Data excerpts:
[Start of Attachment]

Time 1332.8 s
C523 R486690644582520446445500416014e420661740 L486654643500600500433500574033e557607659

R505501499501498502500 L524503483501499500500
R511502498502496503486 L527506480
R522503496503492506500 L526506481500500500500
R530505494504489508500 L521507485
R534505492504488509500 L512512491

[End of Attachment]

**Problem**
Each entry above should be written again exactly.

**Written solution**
Time 1332.8 s
C523 R486690644582520446445500416014e420661740 L486654643500600500433500574033e557607659

R505501499501498502500 L524503483501499500500
R511502498502496503486 L527506480
R522503496503492506500 L526506481500500500500
R530505494504489508500 L521507485
R534505492504488509500 L512512491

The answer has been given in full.